On the surface, that doesn’t sound too out of the ordinary. There have been lots of businesses that have come on to the show looking for a bailout, althought they rarely say that until there’s been some serious prodding. In the case of Wisp, he also didn’t say he wanted a bailout, and indeed, at no point seemed to think he needed one.
But the numbers got increasingly alarming as the pitch went on. He had investors he had yet to pay back. A hefty amount of debt, substantial inventory, and a modest amount of cash in the bank. He was looking for investment, but he already had 22 other investors. Twenty-two.
Here’s what made the pitch really stand out: at some point, he responded to the panel’s disbelief by saying something along the lines of: “how do you recommend I get out of this?” It was a sincere question, a polite question, from a business owner looking for advice. At that moment, it became clear he’d fallen into a situation he just didn’t know how to get out of.

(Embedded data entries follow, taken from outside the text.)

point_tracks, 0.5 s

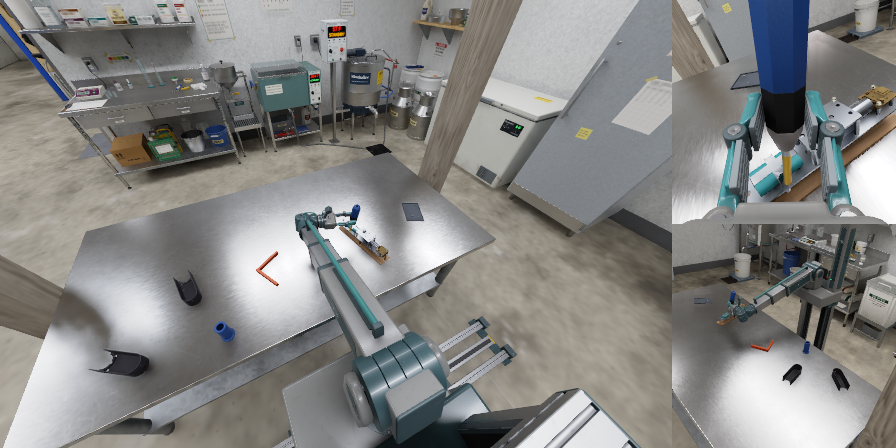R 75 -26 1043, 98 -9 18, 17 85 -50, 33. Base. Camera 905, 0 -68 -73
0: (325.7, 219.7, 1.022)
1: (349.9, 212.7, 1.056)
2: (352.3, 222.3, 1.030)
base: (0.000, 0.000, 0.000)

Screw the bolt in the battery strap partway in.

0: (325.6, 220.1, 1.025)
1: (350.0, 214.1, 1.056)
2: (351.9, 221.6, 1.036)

That’s not something you see very often on Shark Tank or even on its sister programs around the world.
If you are in a lousy situation, how do you get out of it? Really, it’s a life question, placed squarely in the entrepreneurial context. And the sharks seemed to want to help. Barbara Corcoran had already given a clever assessment — I’m paraphrasing from memory here — “You get an A for effort and an F for execution, and I think you know that.” At the end, Kevin O’Leary would offer to pony up the money — a not-unsubstantial $500,000 — and Lori Greiner offered to help sell the product (an efficient and easy-to-use broom), although she declined to put up any money.

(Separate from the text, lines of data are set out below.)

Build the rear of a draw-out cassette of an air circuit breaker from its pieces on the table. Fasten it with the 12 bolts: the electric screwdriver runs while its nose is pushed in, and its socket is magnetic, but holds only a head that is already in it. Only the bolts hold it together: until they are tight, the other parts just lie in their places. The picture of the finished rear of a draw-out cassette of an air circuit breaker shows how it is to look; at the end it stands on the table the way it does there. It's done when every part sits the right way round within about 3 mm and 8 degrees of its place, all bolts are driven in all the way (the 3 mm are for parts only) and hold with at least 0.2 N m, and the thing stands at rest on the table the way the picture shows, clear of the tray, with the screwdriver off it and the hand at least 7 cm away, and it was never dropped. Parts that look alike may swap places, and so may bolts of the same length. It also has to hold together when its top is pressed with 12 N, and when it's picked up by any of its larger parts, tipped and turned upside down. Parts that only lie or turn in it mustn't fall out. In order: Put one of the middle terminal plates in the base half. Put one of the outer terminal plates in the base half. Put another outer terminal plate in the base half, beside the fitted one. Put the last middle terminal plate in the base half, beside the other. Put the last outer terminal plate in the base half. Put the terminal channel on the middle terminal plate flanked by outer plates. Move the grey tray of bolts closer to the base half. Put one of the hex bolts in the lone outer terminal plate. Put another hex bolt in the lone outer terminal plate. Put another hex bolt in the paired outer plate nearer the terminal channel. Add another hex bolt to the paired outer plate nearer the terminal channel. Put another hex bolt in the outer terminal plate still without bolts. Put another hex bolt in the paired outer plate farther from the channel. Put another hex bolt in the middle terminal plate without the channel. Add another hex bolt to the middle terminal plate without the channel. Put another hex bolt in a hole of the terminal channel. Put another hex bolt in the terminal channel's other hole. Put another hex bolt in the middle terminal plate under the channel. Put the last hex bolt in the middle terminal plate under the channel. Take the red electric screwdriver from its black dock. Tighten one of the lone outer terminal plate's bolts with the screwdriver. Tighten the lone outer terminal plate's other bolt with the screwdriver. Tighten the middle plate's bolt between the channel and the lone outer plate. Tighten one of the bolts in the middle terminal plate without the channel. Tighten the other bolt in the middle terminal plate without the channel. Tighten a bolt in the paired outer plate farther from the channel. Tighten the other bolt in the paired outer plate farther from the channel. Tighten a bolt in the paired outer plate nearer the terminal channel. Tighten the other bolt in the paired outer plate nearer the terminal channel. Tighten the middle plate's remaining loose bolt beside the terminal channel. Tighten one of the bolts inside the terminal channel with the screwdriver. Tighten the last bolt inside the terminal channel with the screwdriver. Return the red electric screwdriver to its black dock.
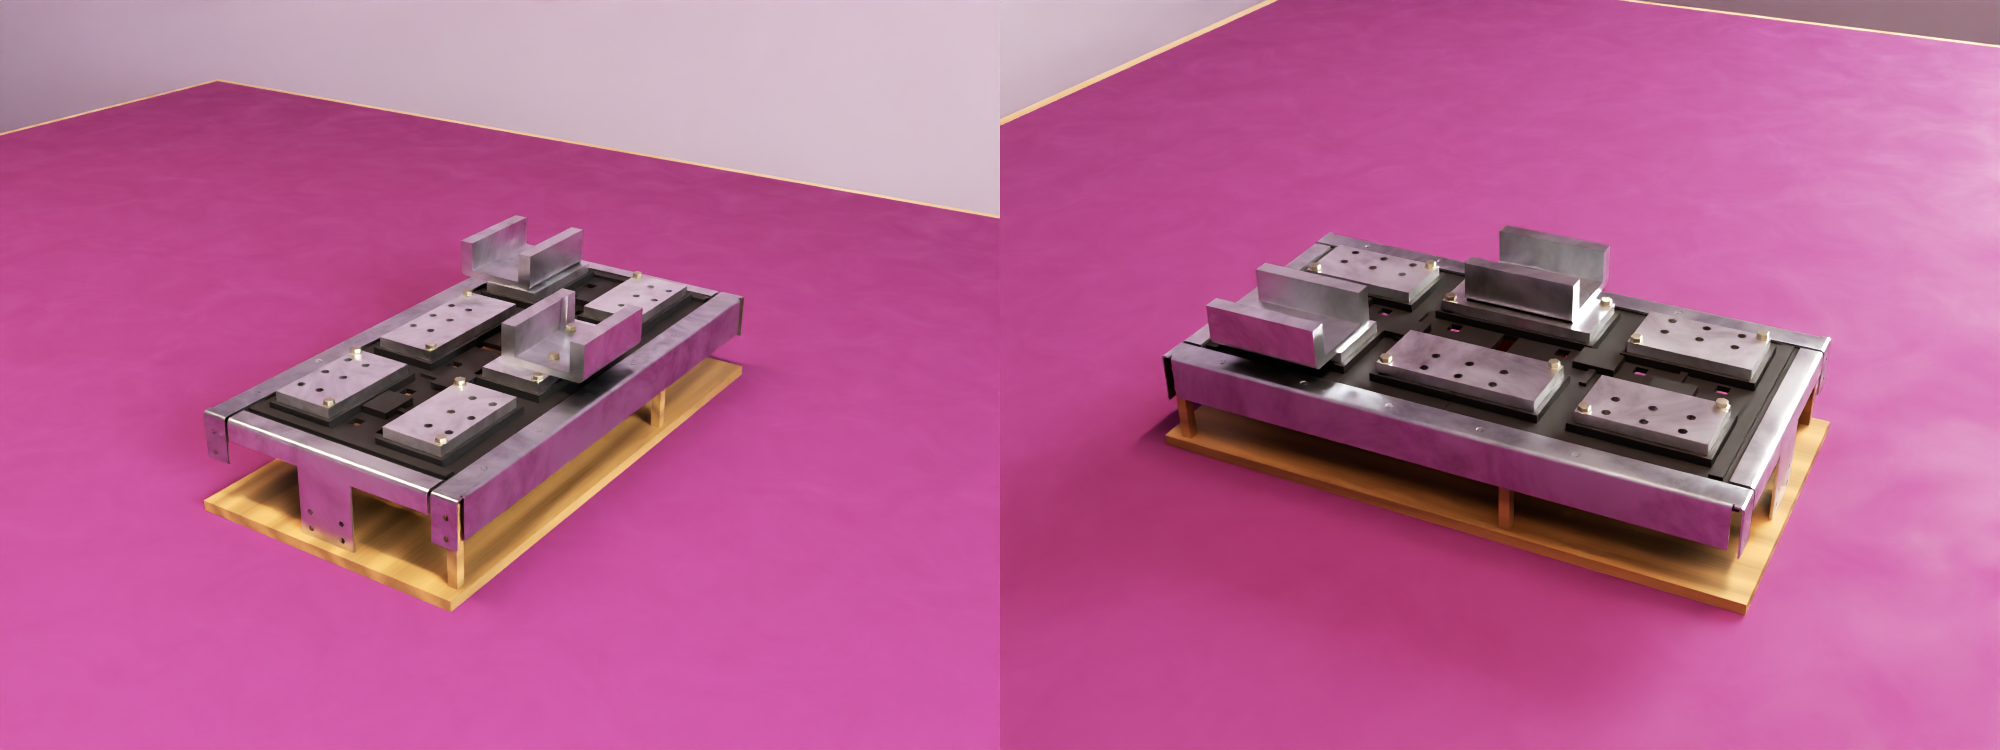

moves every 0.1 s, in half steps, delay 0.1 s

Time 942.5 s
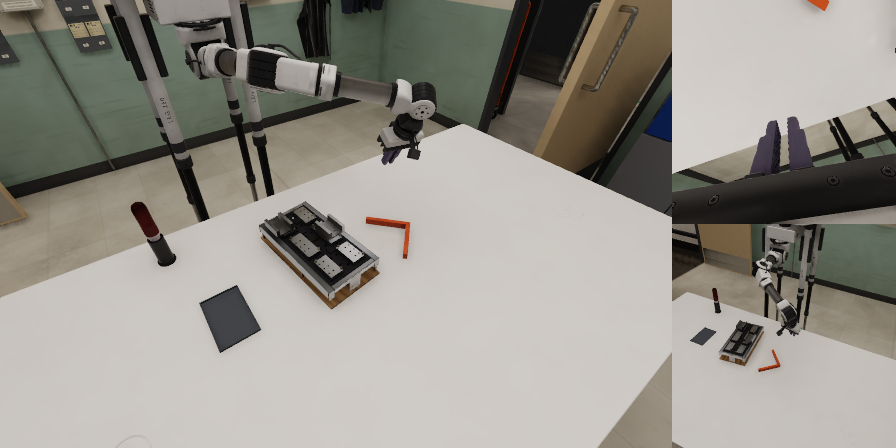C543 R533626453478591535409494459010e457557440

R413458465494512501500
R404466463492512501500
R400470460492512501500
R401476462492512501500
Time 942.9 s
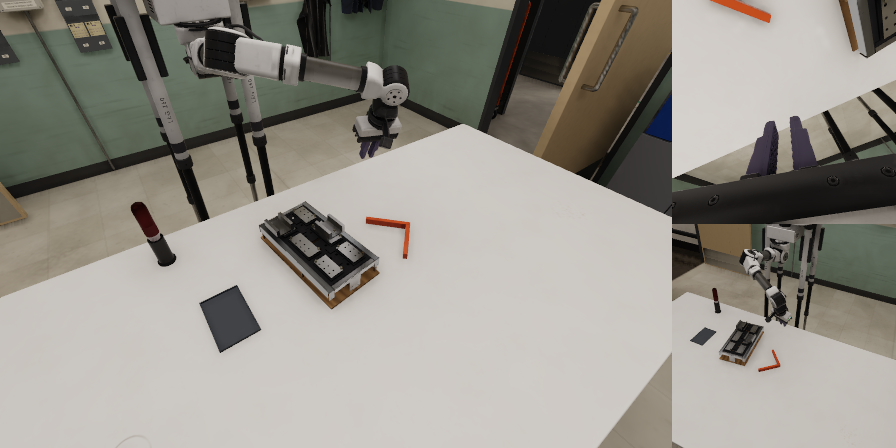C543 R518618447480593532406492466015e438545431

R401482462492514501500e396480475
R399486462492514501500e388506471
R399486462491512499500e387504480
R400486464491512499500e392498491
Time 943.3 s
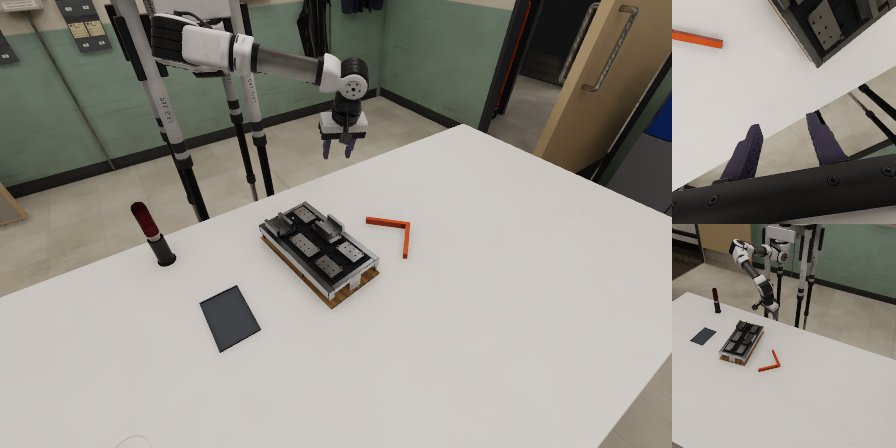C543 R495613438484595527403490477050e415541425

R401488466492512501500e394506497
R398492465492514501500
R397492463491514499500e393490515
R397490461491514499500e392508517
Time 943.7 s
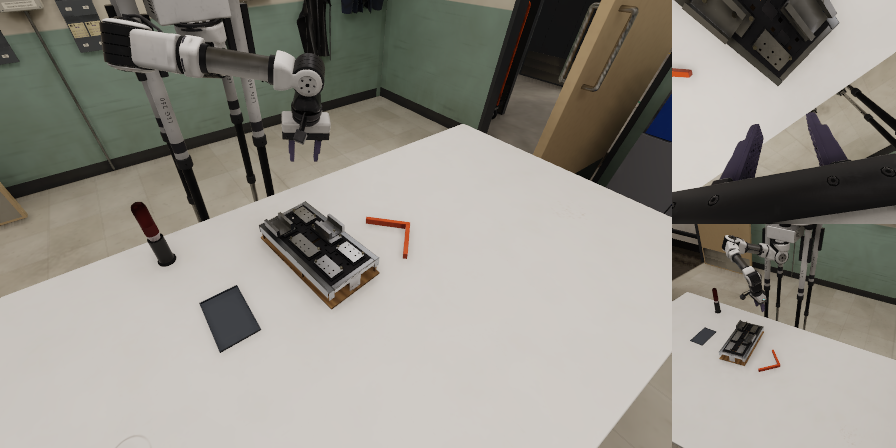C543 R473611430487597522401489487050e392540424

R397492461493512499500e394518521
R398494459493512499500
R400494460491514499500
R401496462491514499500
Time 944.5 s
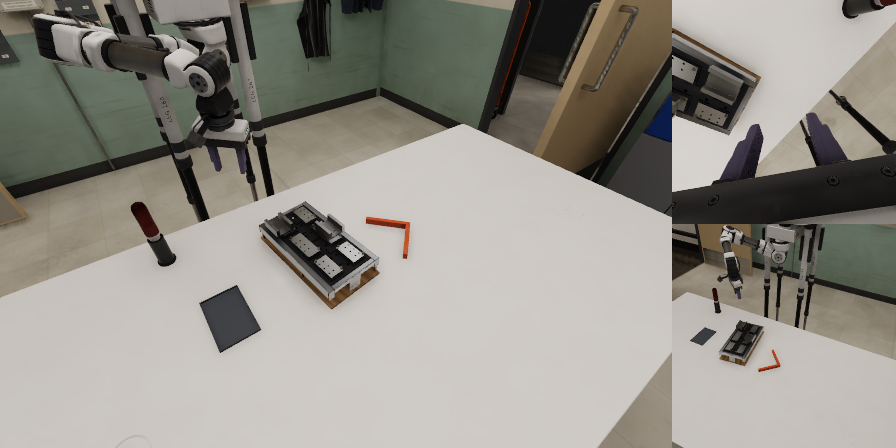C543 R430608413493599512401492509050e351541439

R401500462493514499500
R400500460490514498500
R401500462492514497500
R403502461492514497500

At the end, that was the death knell of Wisp on Shark Tank. Dobson said yes to O’Leary, but asked him to make sure he “kept Lori’s number,” at which, O’Leary was eventually out — after Lori’s participation was not guaranteed and Dobson asked what else O’Leary would bring to the table (his offer was $500,000 for 50 percent, while Dobson was asking for 10 percent). You have to suspect O’Leary was lukewarm on the deal to begin with — it was a lot of money, and the information they knew about the company was unsettling, let alone what might come up during due diligence. He was maybe looking for a reason to be out. O’Leary didn’t fight too hard to salvage the deal — but then Greiner was pretty adamant she was not willing to risk any of her money, just lend her name. (In exchange for what, exactly?)
The whole segment was a reminder that entrepreneurship comes with real risks. It’s not just devoting your time and passion to an idea. A few crises and you can be financially ruined, and it may be harder than it seems to get your life back on track.
It could be summed up, I assume — I say, “I assume” because I have never started a company but have learned A LOT from being self-employed — by what another entrepreneur on tonight’s episode, Kate Field from The Kombucha Shop, said: “I don’t know what I don’t know.” Not knowing what you don’t know, but still being responsible for whatever comes even if you didn’t see it coming, is both (again) a risk in life — and a risk in entrepreneurship.
Let’s use this first-person account from Inc. as an example. Back in 2013, Laura Zander of Jimmy Beans Wool published a cautionary tale about how you can be in the middle of a business boom and still get into trouble. What happened? When things were going well, Zander and her husband/co-owner reinvested most of their profits back into inventory, which was quickly sold. What they didn’t realize is that the inventory, even though it was only held for a short period of time, was considered taxable income. The tax bill was larger than their available cash, and she and her husband had to use personal savings to pay it off.
A new entrepreneur might not anticipate such a situation. Such an entrepreneur could end up with a messy balance sheet, even though customers are lining up out the door.
That’s why the usual tagline of the Shark Tank updates, how much a company is currently doing in sales, only tells part of the story. The show would be wise to flesh out these tales a bit more, not only because they are instructive, but because the “Decade of Dreams” narrative is a bit stale. The core audience knows it’s more complicated, and it might be worth it for the show to dive a bit more deeply into those complications.